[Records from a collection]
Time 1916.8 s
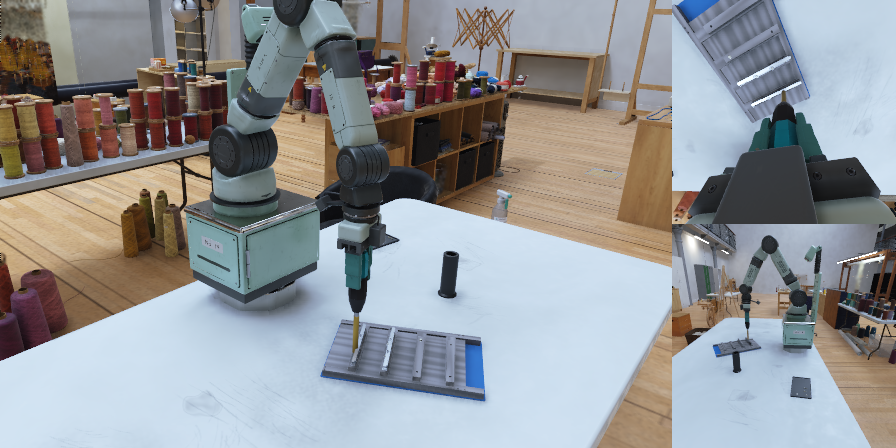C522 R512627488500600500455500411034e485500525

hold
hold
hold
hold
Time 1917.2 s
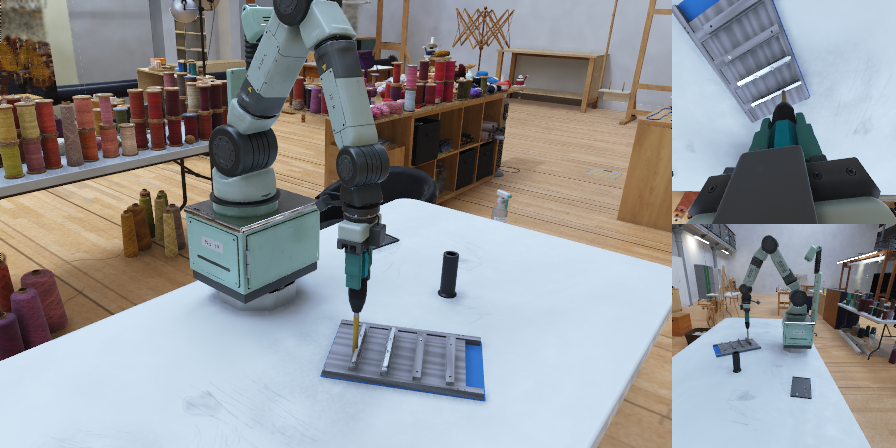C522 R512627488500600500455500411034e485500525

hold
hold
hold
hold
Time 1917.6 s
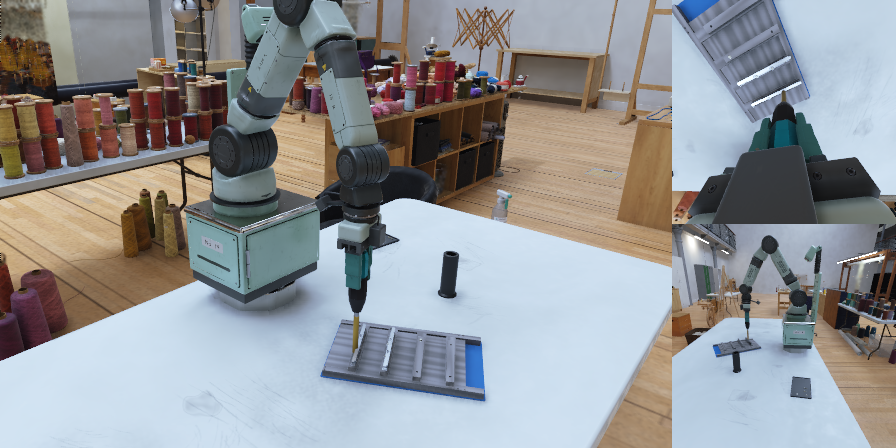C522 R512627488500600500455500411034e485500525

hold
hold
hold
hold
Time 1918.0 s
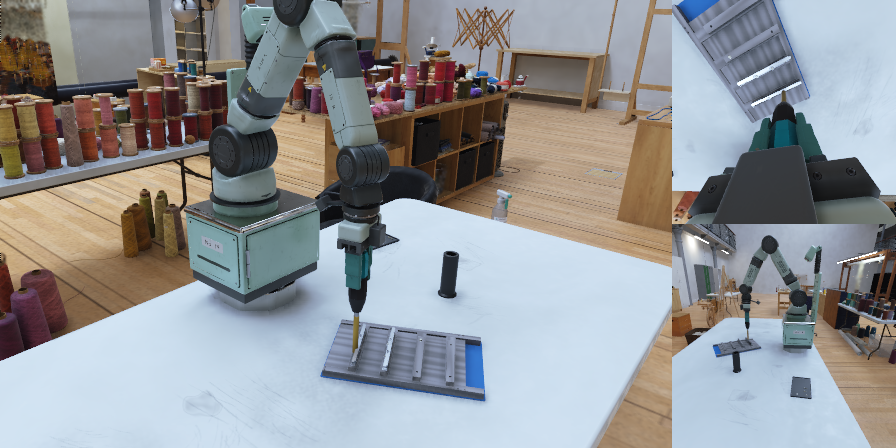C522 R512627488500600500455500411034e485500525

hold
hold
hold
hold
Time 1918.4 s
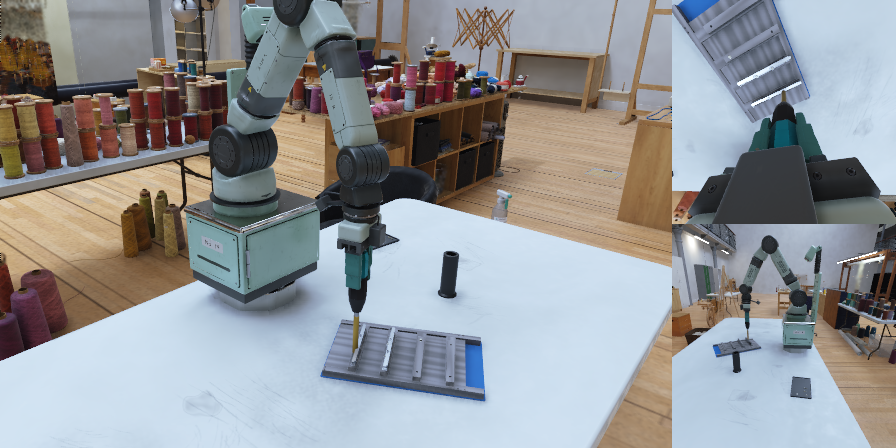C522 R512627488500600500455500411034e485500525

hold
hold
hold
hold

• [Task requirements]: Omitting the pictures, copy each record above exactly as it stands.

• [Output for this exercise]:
Time 1916.8 s
C522 R512627488500600500455500411034e485500525

hold
hold
hold
hold
Time 1917.2 s
C522 R512627488500600500455500411034e485500525

hold
hold
hold
hold
Time 1917.6 s
C522 R512627488500600500455500411034e485500525

hold
hold
hold
hold
Time 1918.0 s
C522 R512627488500600500455500411034e485500525

hold
hold
hold
hold
Time 1918.4 s
C522 R512627488500600500455500411034e485500525

hold
hold
hold
hold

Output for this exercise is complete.